问题
I have the following data of a match:
{
date: 20140101,
duration: 23232,
win:[
{
player: "Player1",
score : 2344324
},
{
player: "Player4",
score : 23132
}
],
loss:[
{
player: "Player2",
score : 324
},
{
player: "Player3",
score : 232
}
]
}
Now i want to count the wins and losses for all players like this:
result :
[
{
player : "Player1",
wins : 12,
losses : 2
},
{
player : "Player2",
wins : 7,
losses : 8
}
]
My problem is that the win/loss information only exists in the name of the array.
回答1:
There is a lot in this, especially if you are relatively new to using aggregate, but it can be done. I'll explain the stages after the listing:
db.collection.aggregate([
// 1. Unwind both arrays
{"$unwind": "$win"},
{"$unwind": "$loss"},
// 2. Cast each field with a type and the array on the end
{"$project":{
"win.player": "$win.player",
"win.type": {"$cond":[1,"win",0]},
"loss.player": "$loss.player",
"loss.type": {"$cond": [1,"loss",0]},
"score": {"$cond":[1,["win", "loss"],0]}
}},
// Unwind the "score" array
{"$unwind": "$score"},
// 3. Reshape to "result" based on the value of "score"
{"$project": {
"result.player": {"$cond": [
{"$eq": ["$win.type","$score"]},
"$win.player",
"$loss.player"
] },
"result.type": {"$cond": [
{"$eq":["$win.type", "$score"]},
"$win.type",
"$loss.type"
]}
}},
// 4. Get all unique result within each document
{"$group": { "_id": { "_id":"$_id", "result": "$result" } }},
// 5. Sum wins and losses across documents
{"$group": {
"_id": "$_id.result.player",
"wins": {"$sum": {"$cond": [
{"$eq":["$_id.result.type","win"]},1,0
]}},
"losses": {"$sum":{"$cond": [
{"$eq":["$_id.result.type","loss"]},1,0
]}}
}}
])
Summary
This does take the assumption that the "players" in each "win" and "loss" array are all unique to start with. That seemed reasonable for what appeared to be modeled here:
Unwind both of the arrays. This creates duplicates but they will be removed later.
When projecting there is some usage of the $cond operator (a ternary) in order to get some literal string values. And the last usage is special, because and array is being added. So after projecting that array is going to be unwound again. More duplicates, but that's the point. One "win", one "loss" record for each.
More projection with the $cond operator and the use of the $eq operator as well. This time we are merging the two fields into one. So using this, when the "type" of the field matches the value in "score" then that "key field" is used for the "result" field value. Outcome is the two different "win" and "loss" fields now share the same name, identified by "type".

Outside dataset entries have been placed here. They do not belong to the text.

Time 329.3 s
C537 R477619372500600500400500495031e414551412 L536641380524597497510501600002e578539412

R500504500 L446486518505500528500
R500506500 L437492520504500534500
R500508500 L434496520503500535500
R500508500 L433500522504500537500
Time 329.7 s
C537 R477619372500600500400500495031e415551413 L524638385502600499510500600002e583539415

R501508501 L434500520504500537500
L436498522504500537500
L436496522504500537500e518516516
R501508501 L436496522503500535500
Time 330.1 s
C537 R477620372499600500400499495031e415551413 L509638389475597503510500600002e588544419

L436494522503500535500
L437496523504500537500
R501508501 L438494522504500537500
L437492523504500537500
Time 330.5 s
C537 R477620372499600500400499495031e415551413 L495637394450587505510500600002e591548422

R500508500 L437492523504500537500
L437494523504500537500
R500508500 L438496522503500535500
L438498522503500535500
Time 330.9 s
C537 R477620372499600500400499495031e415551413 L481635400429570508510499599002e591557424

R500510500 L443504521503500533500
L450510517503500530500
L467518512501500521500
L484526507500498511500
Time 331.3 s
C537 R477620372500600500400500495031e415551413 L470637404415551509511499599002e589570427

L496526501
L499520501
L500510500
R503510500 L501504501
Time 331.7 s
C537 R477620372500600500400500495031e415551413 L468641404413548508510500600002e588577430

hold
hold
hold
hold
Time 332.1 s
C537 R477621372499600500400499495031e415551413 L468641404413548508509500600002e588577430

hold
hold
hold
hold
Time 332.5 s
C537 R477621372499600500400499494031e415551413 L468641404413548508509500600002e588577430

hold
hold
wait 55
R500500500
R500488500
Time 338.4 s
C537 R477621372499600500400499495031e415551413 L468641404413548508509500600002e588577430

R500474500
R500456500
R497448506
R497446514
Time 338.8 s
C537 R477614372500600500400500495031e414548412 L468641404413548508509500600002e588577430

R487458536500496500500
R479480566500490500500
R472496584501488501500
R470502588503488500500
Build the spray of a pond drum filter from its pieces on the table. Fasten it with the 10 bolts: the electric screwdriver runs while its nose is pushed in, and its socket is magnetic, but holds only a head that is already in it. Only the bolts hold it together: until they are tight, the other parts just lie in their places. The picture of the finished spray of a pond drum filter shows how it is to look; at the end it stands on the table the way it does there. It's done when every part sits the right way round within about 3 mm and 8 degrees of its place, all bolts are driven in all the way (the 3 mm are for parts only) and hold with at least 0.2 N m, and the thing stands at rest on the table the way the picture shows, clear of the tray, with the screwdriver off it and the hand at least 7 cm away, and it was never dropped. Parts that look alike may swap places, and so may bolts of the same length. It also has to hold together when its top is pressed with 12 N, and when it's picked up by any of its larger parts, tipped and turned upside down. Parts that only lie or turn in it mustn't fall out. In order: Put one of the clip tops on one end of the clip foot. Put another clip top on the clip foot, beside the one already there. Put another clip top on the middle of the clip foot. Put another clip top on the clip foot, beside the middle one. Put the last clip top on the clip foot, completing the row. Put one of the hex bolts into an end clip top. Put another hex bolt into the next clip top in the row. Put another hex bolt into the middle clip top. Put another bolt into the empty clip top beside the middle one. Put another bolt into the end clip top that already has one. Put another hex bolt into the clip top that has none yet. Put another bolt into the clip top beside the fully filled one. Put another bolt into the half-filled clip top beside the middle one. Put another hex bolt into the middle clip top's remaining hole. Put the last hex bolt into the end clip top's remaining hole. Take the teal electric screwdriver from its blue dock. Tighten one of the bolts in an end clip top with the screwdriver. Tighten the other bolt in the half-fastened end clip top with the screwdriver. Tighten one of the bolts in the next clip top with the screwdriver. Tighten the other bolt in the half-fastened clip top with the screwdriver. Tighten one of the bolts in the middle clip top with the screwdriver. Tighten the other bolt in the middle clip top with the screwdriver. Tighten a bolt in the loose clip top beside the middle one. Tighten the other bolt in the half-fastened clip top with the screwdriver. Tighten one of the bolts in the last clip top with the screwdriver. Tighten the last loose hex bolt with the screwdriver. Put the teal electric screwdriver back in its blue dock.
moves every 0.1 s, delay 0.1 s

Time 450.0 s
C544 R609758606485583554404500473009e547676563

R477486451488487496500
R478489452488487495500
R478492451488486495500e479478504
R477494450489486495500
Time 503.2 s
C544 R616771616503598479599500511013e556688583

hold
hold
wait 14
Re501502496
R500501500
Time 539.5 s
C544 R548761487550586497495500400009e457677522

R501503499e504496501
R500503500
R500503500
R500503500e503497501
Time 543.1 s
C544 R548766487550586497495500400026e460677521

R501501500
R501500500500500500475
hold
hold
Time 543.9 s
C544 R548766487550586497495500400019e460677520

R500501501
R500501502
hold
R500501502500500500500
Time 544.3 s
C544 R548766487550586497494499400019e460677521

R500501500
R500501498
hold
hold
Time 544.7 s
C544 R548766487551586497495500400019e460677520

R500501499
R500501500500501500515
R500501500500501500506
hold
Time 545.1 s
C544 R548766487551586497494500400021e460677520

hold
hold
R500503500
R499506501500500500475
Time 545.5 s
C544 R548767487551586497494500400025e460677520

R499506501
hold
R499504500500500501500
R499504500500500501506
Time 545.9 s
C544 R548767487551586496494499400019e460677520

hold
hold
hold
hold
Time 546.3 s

Getting rid of the duplicates within each document. Simply grouping by the document
_id
and the "result" fields as keys. Now there should be the same "win" and "loss" records as there was in the original document, just in a different form as they are removed from the arrays.Finally group across all documents to get the totals per "player". More usage of $cond and $eq but this time to determine whether the current document is a "win" or a "loss". So where this matches we return 1 and where false we return 0. Those values are passed to $sum in order to get the total counts for "wins" and "losses".
And that explains how to get to the result.
Learn more on the aggregation operators from the documentation. Some of the "funny" usages for $cond in that listing should be able to be replaced with a $literal operator. But that will not be available until version 2.6 and upwards is release.
"Simplified" case for MongoDB 2.6 and upwards
Of course there a new set operators in what is the upcoming release at the time of writing, which will help to simplify this somewhat:
db.collection.aggregate([
{ "$unwind": "$win" },
{ "$project": {
"win.player": "$win.player",
"win.type": { "$literal": "win" },
"loss": 1,
}},
{ "$group": {
"_id" : {
"_id": "$_id",
"loss": "$loss"
},
"win": { "$push": "$win" }
}},
{ "$unwind": "$_id.loss" },
{ "$project": {
"loss.player": "$_id.loss.player",
"loss.type": { "$literal": "loss" },
"win": 1,
}},
{ "$group": {
"_id" : {
"_id": "$_id._id",
"win": "$win"
},
"loss": { "$push": "$loss" }
}},
{ "$project": {
"_id": "$_id._id",
"results": { "$setUnion": [ "$_id.win", "$loss" ] }
}},
{ "$unwind": "$results" },
{ "$group": {
"_id": "$results.player",
"wins": {"$sum": {"$cond": [
{"$eq":["$results.type","win"]},1,0
]}},
"losses": {"$sum":{"$cond": [
{"$eq":["$results.type","loss"]},1,0
]}}
}}
])
But "simplified" is debatable. To me, that just "feels" like it's "chugging around" and doing more work. It certainly is more traditional, as it simply relies on $setUnion to merge the array results.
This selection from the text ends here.